There can be 5 conditions (as shown in the above figure) of the different positions of the OBJECT. They are:-
1. Beyond 2F
2. At 2F
3. Between 2F and F
4. At F
5. Between F and Centre of the lens
By keeping the object at above positions, one by one, we can obtain images on the other side of the lens on the screen, by moving the screen closer or farther so as to obtain sharp images.
Let’s see what will be the positions of Images for the above 5 locations of the Object
When the object is beyond 2F, the image is formed between 2F1 and F1 on the other side of the lens. The image so formed is real, inverted and diminished.
When the object is at 2F, the image is formed at 2F1 on the other side of the lens. The image so formed is real, inverted and equal in size to Object.
When the object is between 2F and F, the image is formed beyond 2F1 on the other side of the lens. The image so formed is real, inverted and enlarged.
When the object is at F, No image is formed. After refracting, the light Rays are travelling parallel to each other and cannot produce an image.
When the object is between F and O, the image is formed somewhere behind the Object on the object side of the lens. The image so formed is virtual, erect and enlarged or magnified. Example- magnifying glass.
How and where the images are formed in a Concave lens?
By keeping the OBJECT at any of the 5 different positions (as described in conditions above) in front of the Concave lens, we always get Virtual (image that cannot be obtained on screen), Erect and Diminished images.

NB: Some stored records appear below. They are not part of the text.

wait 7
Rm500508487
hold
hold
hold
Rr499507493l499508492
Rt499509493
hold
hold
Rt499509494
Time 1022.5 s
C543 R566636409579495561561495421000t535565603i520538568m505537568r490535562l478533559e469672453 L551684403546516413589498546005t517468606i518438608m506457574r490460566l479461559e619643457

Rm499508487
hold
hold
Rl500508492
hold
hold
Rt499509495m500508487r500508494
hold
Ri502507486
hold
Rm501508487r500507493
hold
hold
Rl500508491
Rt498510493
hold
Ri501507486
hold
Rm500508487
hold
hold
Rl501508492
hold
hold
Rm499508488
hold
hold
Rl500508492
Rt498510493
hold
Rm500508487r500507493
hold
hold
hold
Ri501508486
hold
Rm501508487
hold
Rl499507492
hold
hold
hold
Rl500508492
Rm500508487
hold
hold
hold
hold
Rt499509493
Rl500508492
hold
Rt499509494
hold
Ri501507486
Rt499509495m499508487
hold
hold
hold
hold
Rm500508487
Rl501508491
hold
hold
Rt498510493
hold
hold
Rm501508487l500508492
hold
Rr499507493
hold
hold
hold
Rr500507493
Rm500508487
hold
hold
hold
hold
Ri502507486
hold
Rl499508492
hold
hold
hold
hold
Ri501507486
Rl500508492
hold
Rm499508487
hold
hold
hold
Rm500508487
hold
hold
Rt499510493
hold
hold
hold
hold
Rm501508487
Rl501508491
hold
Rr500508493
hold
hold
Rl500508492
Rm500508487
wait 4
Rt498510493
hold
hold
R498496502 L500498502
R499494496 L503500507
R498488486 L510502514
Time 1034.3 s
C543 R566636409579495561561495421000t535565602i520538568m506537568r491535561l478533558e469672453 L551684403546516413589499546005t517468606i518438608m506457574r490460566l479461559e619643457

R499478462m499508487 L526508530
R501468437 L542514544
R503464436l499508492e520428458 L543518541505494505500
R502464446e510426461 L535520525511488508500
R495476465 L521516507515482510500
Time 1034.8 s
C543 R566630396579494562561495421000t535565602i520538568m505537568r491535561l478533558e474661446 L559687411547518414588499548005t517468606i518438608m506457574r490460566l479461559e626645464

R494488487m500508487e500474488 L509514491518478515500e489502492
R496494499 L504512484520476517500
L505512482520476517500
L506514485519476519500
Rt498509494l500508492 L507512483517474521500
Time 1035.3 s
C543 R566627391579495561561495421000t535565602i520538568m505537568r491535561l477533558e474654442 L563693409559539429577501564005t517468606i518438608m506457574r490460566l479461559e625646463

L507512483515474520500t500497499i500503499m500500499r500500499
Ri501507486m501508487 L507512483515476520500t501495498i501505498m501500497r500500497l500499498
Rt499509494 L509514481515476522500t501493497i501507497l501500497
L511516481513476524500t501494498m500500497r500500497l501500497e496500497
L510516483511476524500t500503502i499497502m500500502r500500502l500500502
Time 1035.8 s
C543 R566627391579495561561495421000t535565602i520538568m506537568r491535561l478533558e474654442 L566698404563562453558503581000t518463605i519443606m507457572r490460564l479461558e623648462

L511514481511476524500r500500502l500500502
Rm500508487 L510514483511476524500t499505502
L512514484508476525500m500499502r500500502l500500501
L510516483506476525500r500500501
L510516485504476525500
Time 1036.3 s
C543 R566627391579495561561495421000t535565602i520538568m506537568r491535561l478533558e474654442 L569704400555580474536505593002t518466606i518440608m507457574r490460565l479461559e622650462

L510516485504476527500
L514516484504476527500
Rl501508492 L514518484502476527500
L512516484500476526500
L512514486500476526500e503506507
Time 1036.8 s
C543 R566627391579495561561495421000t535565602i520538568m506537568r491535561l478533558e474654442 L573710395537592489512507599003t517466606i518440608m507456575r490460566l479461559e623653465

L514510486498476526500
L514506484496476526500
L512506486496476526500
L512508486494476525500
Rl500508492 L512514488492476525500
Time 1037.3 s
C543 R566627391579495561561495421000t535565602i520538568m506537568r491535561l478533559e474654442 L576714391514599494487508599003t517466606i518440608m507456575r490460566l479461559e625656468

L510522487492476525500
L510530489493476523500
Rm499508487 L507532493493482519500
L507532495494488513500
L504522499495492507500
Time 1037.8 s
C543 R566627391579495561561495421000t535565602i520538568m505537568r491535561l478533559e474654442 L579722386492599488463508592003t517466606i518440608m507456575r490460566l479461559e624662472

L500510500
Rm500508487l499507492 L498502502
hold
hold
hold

This can be verified in the same way as in Convex lens, by holding the Object (torch or candle) at different positions, one by one, on one side of the Concave lens and moving the screen on the other side of the lens at different positions till we get sharp images.
Uses of Convex lens
1. Used as a magnifying glass
2. Used in making spectacles, microscopes, telescopes, binoculars, cameras, projectors etc.
Uses of Concave lens
1. Used in making spectacles ie. convex lens to correct hypermetropia or farsightedness and concave lens to correct myopia or shortsightedness
2. Used in ‘Peep holes’ in the entrance doors
3. Used in TV dish antenna
Q1.Why are Ray diagrams important?
Ans. Ray diagrams are valuable tools for determining the path of light from the object to our eyes.
Q2. Why do the light rays ‘bend’ when they pass through the lens?
Ans. Because while the light rays pass through the lens, the medium changes. So, when the light rays pass from rarer (air) medium to denser (glass) medium, they bend and vice versa.
Q3. How many incident rays do we take into consideration while making Ray diagrams for a convex lens?
Q4. Where do these three incident rays are shown to pass from while making Ray diagrams to show the location of the image formed?
Ans. First incident ray travelling parallel to the Principal axis, passes through the focal point after refraction. Second incident ray travelling through the focus runs parallel to the principal axis after refraction. Third incident ray travelling through the centre of the lens continues to travel in the same direction after refraction.
Q5. How do we determine the location of the image?
Ans. The point of intersection of the three incident rays (explained above) determines the image location.
Home Assignment For Readers
Draw Ray diagrams to show the location of Images, individually, for all the 5 conditions for the positions of the Object in front of the convex lens.